What Is Your Dangerous Idea?
Shards of glass, slippery floors, an M-16, asbestos—- these are dangerous. But ideas? Dangerous? I borrow the question from a book by John Brockman. No, this is not a book review. (That said, it’s a good book, read it.) Brockman says sharing ideas can be dangerous because new ways of thinking, “call into question many of our basic assumptions of who we are, of what it means to be human.” You know the big names, Copernicus, Galileo and Darwin. The lesser known folks didn’t make it to print, or were thwarted by the guillotine.
Here, I solicit your dangerous idea. No, I’m not referring to harmful technologies, racist, and fanatical ideas, or unfounded conspiracy theories. Brockman said it better than I. “An idea you think about (not necessarily one you originated) that is dangerous not because it is assumed to be false, but because it might be true.” You know the ones. Have you ever been to a party when some inebriated friend starts proposing ideas that just might have merit? No, neither have I. But, those conversations happen. Around the dinner table, water cooler, at the worksite or in a fishing boat. People share dangerous ideas in safe environments. The following are some examples from better-known intellects of our time.

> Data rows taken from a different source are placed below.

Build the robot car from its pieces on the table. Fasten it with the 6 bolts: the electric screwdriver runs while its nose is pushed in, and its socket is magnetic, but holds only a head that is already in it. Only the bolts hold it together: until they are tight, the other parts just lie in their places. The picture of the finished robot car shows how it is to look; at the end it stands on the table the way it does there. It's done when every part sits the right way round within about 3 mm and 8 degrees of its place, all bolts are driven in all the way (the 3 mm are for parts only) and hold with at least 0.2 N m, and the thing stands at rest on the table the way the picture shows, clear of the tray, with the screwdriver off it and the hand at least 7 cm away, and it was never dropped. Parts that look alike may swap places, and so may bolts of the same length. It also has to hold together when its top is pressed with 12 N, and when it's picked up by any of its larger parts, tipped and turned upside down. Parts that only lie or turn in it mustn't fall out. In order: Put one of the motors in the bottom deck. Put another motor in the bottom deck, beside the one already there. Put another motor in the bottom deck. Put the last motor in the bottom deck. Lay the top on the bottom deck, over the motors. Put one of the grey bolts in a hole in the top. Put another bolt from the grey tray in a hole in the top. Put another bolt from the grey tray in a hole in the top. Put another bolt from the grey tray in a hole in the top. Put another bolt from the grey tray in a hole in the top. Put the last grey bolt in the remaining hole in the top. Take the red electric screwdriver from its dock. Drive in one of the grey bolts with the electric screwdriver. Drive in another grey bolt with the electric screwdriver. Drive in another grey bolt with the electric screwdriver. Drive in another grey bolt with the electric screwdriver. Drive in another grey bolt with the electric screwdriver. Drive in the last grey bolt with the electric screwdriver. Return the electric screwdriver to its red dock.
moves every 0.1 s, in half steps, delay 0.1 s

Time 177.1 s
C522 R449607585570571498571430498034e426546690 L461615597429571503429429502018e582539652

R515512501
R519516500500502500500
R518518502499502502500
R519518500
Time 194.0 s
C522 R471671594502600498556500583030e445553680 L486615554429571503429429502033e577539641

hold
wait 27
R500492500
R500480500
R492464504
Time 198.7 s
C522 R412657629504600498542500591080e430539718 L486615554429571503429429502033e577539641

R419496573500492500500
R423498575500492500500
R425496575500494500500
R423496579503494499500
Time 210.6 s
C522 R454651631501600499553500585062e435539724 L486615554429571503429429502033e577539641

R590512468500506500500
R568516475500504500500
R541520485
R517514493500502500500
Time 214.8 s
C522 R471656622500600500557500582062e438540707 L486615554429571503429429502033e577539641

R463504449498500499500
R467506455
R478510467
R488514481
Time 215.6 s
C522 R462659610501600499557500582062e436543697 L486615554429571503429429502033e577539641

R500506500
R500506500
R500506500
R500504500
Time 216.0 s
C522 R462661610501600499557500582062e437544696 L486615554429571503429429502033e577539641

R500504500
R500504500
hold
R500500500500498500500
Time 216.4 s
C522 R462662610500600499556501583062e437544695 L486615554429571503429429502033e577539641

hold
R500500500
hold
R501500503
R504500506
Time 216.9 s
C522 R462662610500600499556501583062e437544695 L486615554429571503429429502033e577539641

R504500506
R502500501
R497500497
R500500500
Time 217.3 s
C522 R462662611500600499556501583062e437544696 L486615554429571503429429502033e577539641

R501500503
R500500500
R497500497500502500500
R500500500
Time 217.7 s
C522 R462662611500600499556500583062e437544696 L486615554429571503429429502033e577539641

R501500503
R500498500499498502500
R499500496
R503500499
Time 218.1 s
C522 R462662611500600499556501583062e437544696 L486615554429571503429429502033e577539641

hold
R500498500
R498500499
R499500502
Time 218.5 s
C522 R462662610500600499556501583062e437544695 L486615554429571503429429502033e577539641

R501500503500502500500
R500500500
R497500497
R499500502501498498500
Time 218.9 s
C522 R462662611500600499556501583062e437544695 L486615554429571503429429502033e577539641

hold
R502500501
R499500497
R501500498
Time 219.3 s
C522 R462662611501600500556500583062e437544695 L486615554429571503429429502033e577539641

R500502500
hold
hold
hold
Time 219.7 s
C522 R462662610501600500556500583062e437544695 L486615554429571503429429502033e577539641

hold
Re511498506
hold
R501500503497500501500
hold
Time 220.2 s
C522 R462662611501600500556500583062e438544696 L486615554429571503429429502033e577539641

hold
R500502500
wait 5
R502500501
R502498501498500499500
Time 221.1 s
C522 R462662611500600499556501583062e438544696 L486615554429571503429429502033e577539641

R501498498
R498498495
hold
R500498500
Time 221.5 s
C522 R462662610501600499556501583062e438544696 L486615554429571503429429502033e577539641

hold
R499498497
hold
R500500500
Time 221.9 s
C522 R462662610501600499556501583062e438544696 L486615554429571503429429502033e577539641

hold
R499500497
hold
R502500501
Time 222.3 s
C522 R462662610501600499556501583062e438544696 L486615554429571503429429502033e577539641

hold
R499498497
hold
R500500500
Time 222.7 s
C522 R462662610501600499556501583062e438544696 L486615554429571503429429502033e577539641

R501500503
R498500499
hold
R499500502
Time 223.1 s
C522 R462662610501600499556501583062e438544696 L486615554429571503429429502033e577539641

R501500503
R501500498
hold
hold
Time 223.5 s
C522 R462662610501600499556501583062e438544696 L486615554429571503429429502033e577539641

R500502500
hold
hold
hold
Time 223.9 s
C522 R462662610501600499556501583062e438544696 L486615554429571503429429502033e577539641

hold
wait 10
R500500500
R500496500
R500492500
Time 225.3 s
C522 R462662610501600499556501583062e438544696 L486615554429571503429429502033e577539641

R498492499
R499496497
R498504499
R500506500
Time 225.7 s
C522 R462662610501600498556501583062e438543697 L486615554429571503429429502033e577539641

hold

–Should our political system be based more on empathy? (Simon Baron-Cohen)
–Can technology untie the United States? (Juan Enrizuez)
–Democracy may be on its way out. (Haim Harari) –Can drugs change the patterns of human love? (Helen Fisher)
–The fight against global warming is lost (Paul C.W. Davies)
And a few more:
Would the legalization of prostitution reduce the frequency of rape? Do most victims of sexual abuse suffer no lifelong damage? Do humans really exercise free will?
Ok, you’ve had these ideas, right?
Maybe you think a small house is
more “green” than a large house,
but would never reveal it to your
wealthy liberal tree hugger friend
building a 5000 sq. ft house on the
hill. Perhaps your religious anti-
abortion friend cares more about a
fetus than providing health care to
those currently living out lives of hardship. There are a lot of reasons we don’t share dangerous ideas, especially in print.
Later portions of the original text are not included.